I very much like the sentiment, but I’d mostly advocate for a data backup that doesn’t require any particular effort or memory to preserve in an emergency.

Obviously everyone’s personal situation varies, but as a simple default I usually recommend that friends and family simply use whichever cloud drive service is available from the device manufacturer that stores their photos (ie, google Drive, Microsoft one drive, or Apple iCloud). Photos are almost always the most irreplaceable digital asset, storage is typically just a few bucks a month, and using the “default” provider usually requires zero skill, effort, or recurring action. Other than making sure you can afford the auto-debit each month, your backs are mostly foolproof.

Cons include a dependency on a cloud service, which has a recurring charge and a privacy impact. The charge is typically minor vs the cost of a NAS or similar, and most services have some privacy assurances that may be enough to ease your concern. Nobody will ever care as much about your backups as you, but in aggregate a team of skilled full time FAANG engineers is often a more robust administrator than a solo customer.

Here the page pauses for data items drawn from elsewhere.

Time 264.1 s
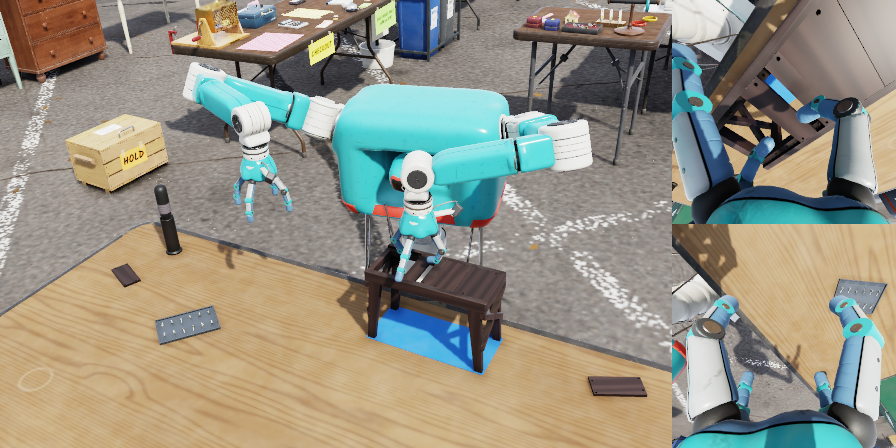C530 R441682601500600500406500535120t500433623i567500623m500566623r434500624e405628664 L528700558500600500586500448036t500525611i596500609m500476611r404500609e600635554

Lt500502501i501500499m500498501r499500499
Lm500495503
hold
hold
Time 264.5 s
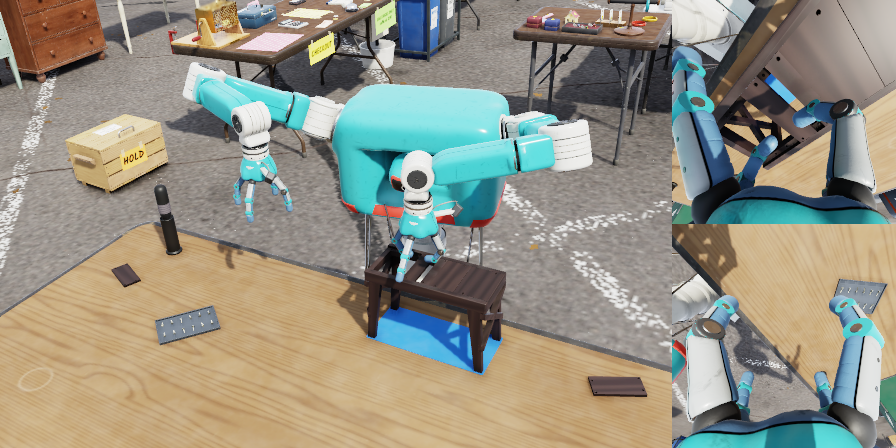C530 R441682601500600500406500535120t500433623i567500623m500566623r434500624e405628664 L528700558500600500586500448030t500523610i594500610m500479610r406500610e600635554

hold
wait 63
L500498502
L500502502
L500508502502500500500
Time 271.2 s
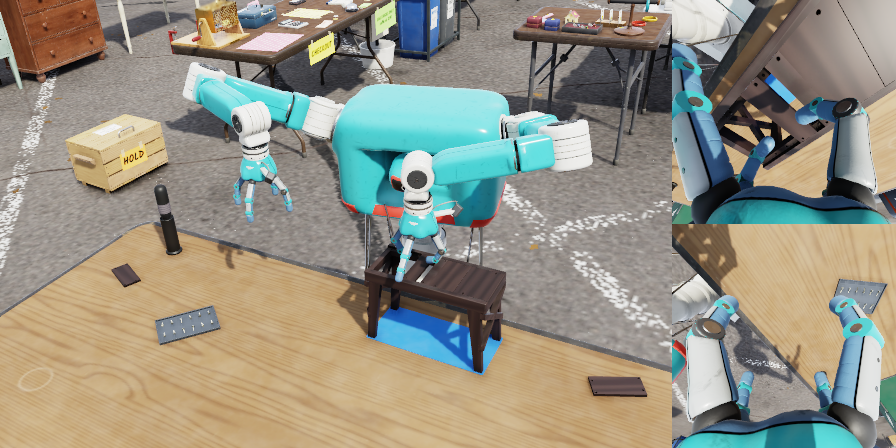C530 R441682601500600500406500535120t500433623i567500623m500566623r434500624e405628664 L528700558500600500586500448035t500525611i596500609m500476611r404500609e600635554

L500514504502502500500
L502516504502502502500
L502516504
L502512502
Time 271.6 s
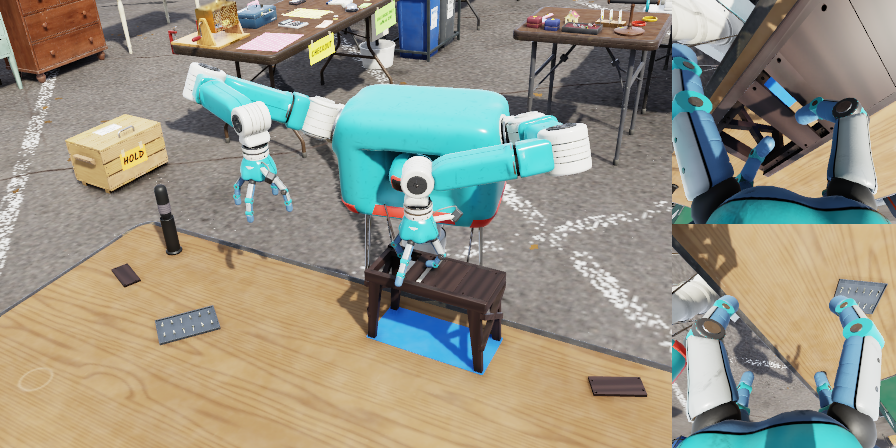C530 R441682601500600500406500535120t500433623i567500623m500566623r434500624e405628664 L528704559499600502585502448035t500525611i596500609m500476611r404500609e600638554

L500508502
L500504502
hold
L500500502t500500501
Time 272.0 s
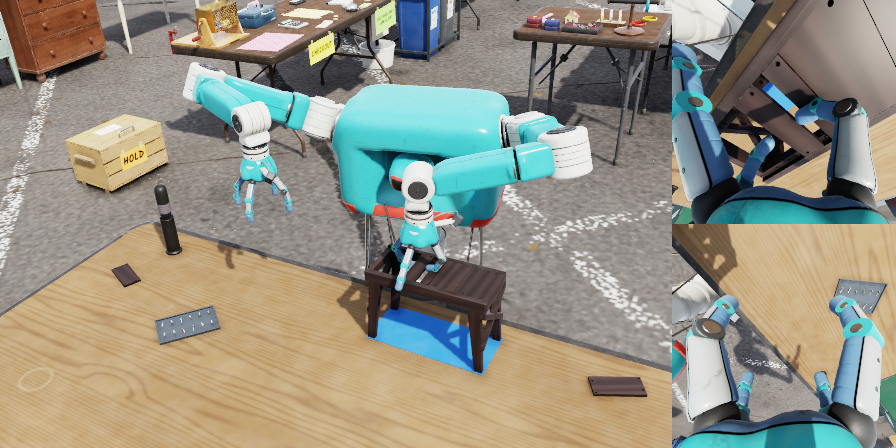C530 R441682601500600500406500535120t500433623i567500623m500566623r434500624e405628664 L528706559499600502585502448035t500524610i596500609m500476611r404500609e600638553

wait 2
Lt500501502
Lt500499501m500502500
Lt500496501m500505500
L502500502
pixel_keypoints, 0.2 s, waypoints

If you have the desire and resources, you could and should do both backups, or as many as you reasonably can manage in as many places as possible.

[–] skuzz@discuss.tchncs.de 1 points 9 minutes ago

Cons include a dependency on a cloud service, which has a recurring charge and a privacy impact. The charge is typically minor vs the cost of a NAS or similar, and most services have some privacy assurances that may be enough to ease your concern.

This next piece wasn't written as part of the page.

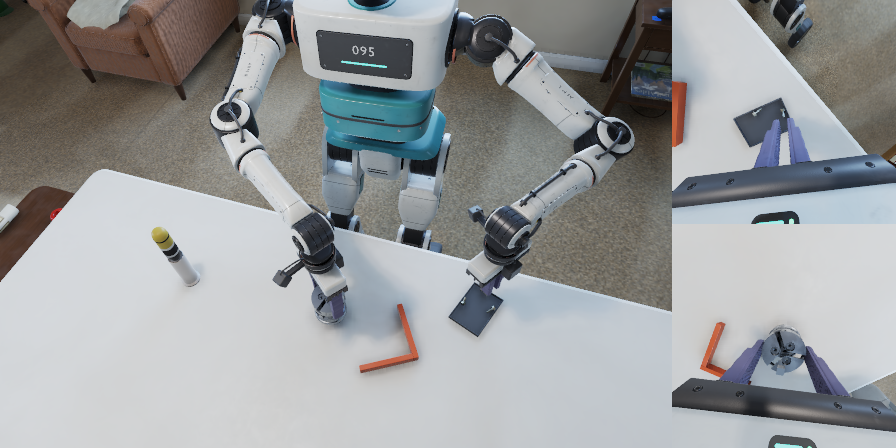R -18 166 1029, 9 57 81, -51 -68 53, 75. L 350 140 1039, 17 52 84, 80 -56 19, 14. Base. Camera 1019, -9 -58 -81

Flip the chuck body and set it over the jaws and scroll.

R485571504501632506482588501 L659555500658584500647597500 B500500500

With how places like the USA are degrading right now, the privacy impact is increasingly huge. Having a photo in your archive that could be flagged by an ML filter automatically as doing something now deemed "illegal" like having the wrong skin color is bad.

As for cost, you'd be surprised in that a few years of cloud or less can easily cost as much as a small NAS that can last a decade.

I'd advocate people learn how to preserve their data themselves, it is a good skill to have, and it helps strengthen data education in a time when Tech Bro companies want people as dumb and reliant on their tech as possible.

Easy enough to follow guides or ask an AI to set up a sync with another similar box at someone else's house in a different city or state to have an offsite copy.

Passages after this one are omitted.